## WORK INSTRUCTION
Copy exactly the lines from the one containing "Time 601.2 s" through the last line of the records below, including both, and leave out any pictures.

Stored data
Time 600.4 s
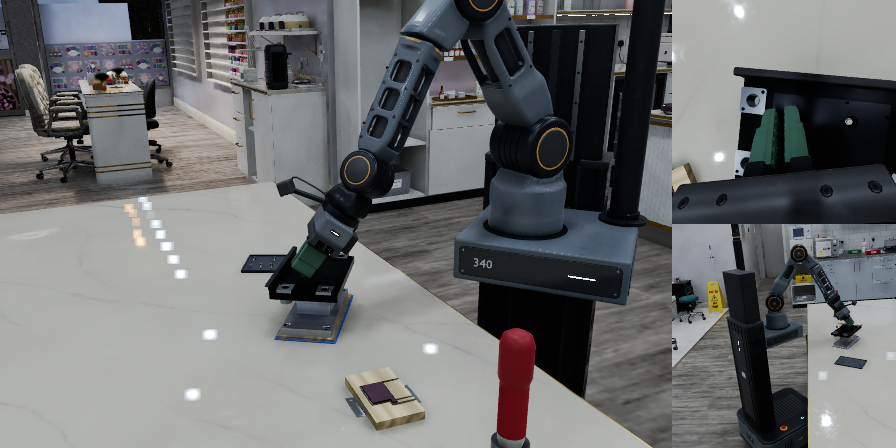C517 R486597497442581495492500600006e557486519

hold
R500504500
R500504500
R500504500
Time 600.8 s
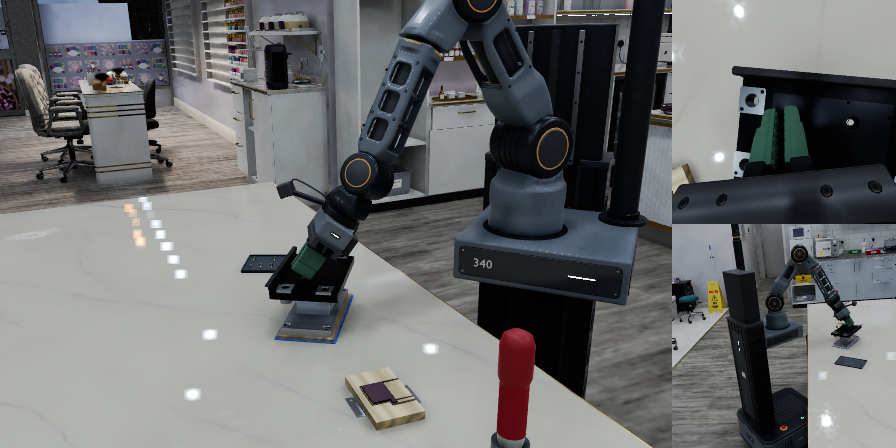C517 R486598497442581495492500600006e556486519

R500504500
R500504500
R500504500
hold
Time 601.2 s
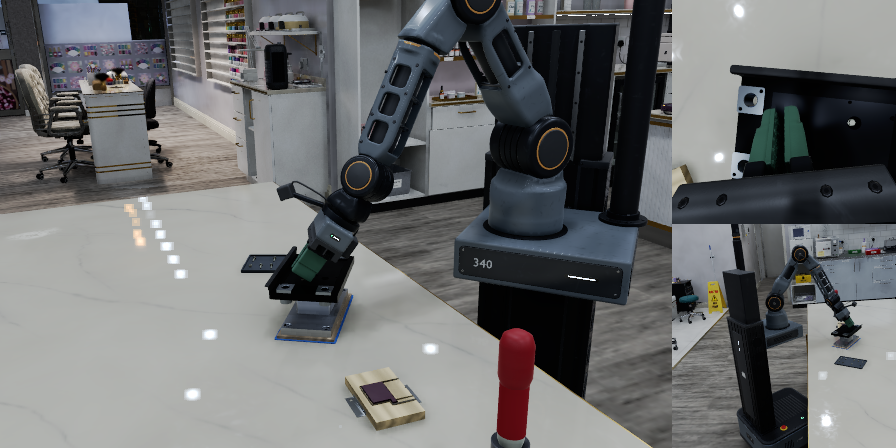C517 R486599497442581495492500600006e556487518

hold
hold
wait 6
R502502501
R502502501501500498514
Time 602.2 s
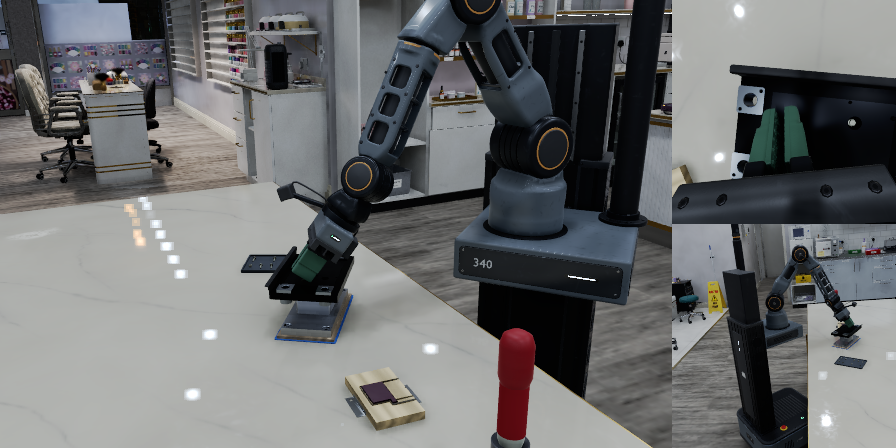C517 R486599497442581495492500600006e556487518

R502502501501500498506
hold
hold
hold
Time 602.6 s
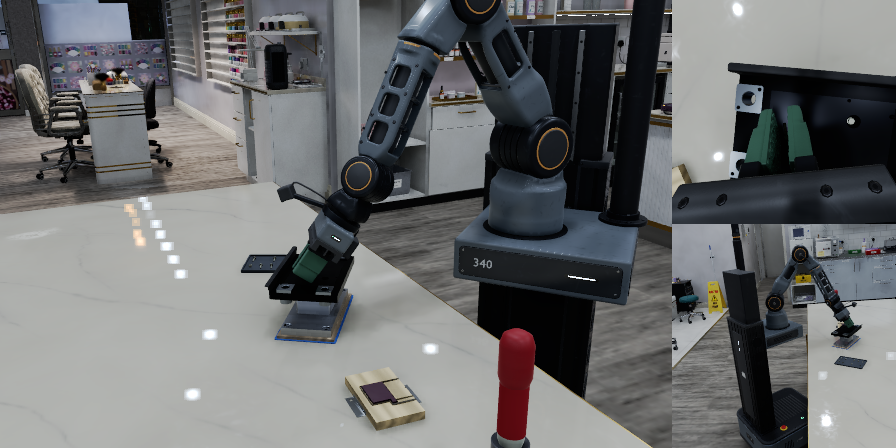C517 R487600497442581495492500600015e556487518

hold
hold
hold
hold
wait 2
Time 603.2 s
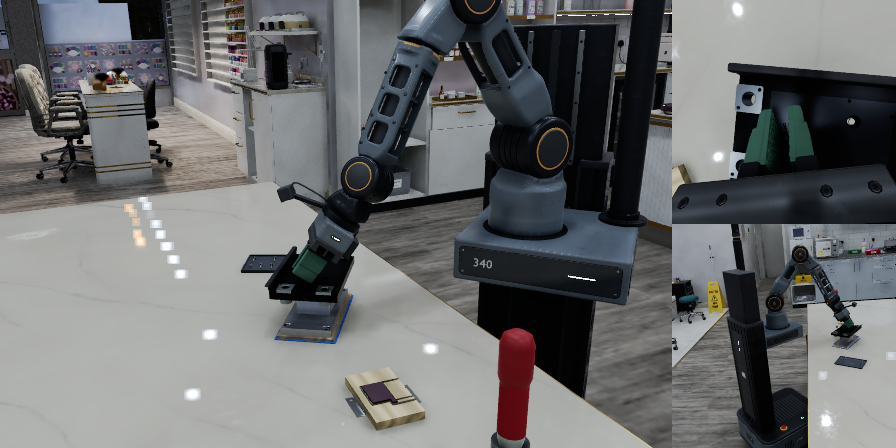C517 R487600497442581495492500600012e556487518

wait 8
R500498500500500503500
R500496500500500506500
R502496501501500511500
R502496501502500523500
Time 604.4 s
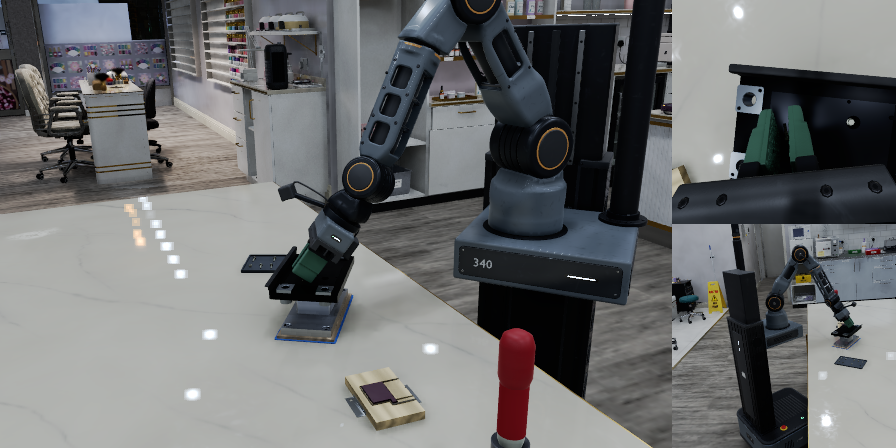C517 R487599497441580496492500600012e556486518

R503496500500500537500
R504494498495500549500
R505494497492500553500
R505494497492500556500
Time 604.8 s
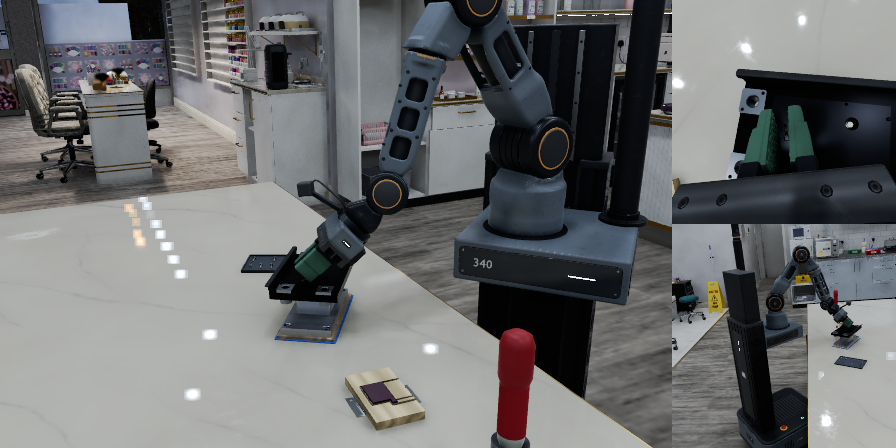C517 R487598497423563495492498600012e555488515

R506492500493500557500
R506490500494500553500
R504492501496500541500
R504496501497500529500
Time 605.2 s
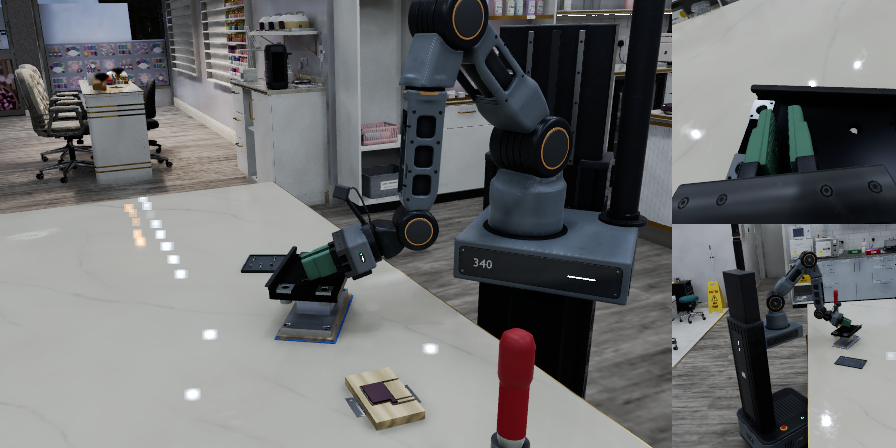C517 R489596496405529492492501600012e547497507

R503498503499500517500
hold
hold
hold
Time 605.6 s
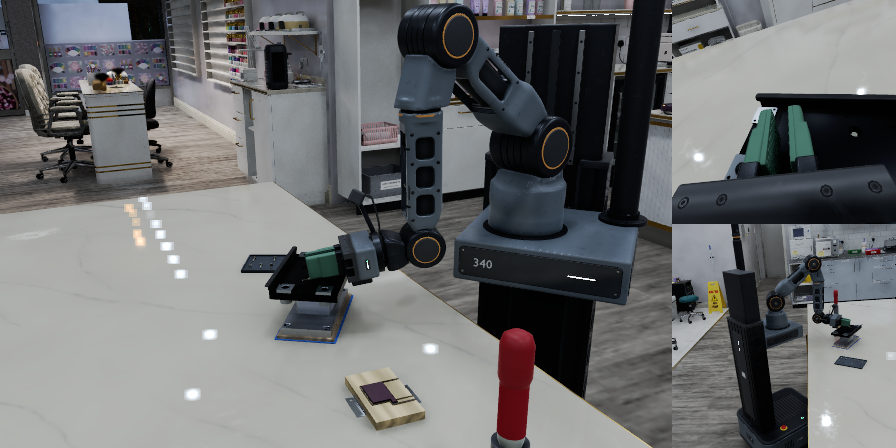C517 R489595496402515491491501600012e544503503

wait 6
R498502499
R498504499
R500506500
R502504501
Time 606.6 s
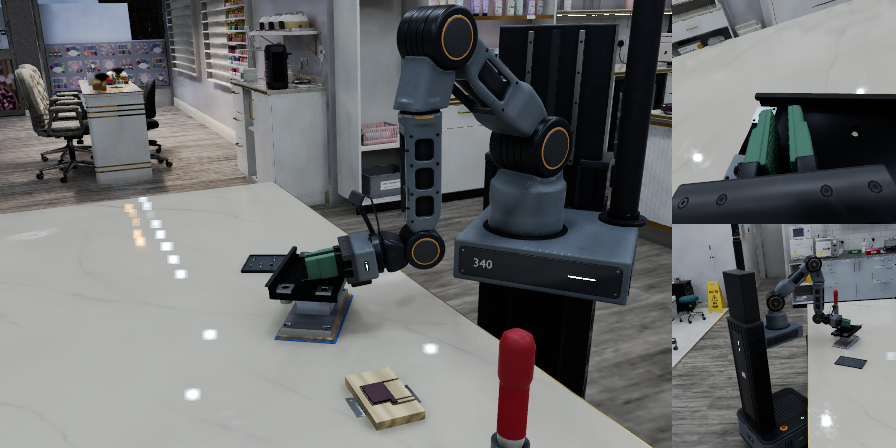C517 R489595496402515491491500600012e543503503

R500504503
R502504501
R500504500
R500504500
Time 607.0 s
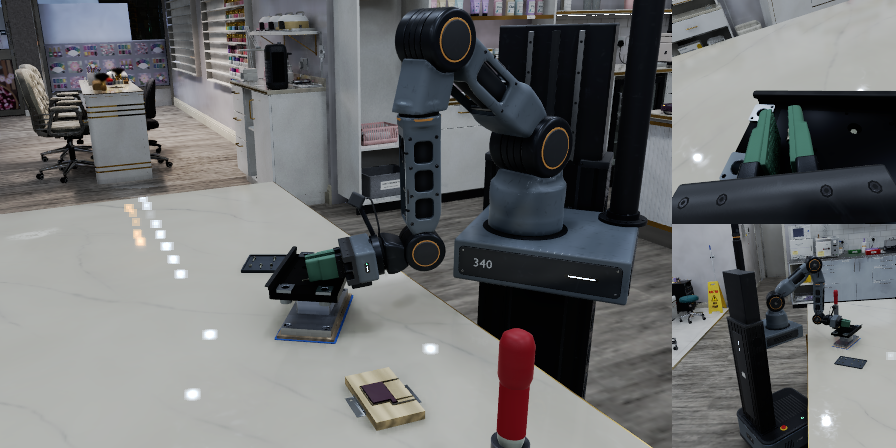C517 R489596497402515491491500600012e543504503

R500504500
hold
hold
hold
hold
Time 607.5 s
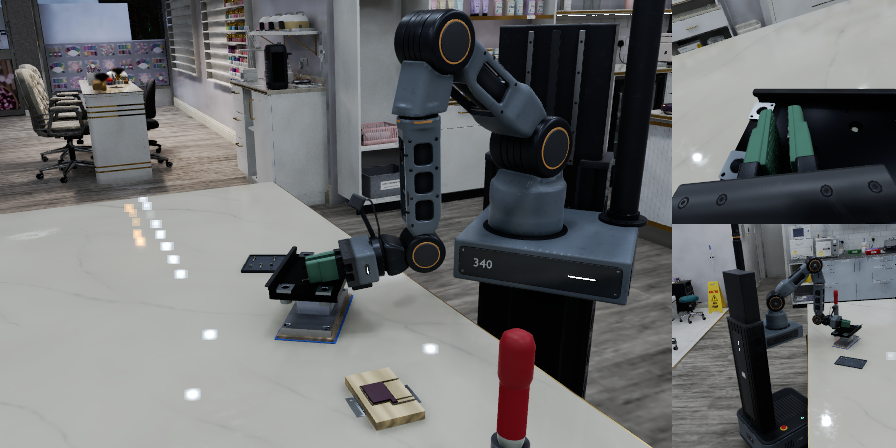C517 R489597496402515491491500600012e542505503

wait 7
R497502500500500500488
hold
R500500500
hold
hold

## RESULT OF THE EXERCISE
Time 601.2 s
C517 R486599497442581495492500600006e556487518

hold
hold
wait 6
R502502501
R502502501501500498514
Time 602.2 s
C517 R486599497442581495492500600006e556487518

R502502501501500498506
hold
hold
hold
Time 602.6 s
C517 R487600497442581495492500600015e556487518

hold
hold
hold
hold
wait 2
Time 603.2 s
C517 R487600497442581495492500600012e556487518

wait 8
R500498500500500503500
R500496500500500506500
R502496501501500511500
R502496501502500523500
Time 604.4 s
C517 R487599497441580496492500600012e556486518

R503496500500500537500
R504494498495500549500
R505494497492500553500
R505494497492500556500
Time 604.8 s
C517 R487598497423563495492498600012e555488515

R506492500493500557500
R506490500494500553500
R504492501496500541500
R504496501497500529500
Time 605.2 s
C517 R489596496405529492492501600012e547497507

R503498503499500517500
hold
hold
hold
Time 605.6 s
C517 R489595496402515491491501600012e544503503

wait 6
R498502499
R498504499
R500506500
R502504501
Time 606.6 s
C517 R489595496402515491491500600012e543503503

R500504503
R502504501
R500504500
R500504500
Time 607.0 s
C517 R489596497402515491491500600012e543504503

R500504500
hold
hold
hold
hold
Time 607.5 s
C517 R489597496402515491491500600012e542505503

wait 7
R497502500500500500488
hold
R500500500
hold
hold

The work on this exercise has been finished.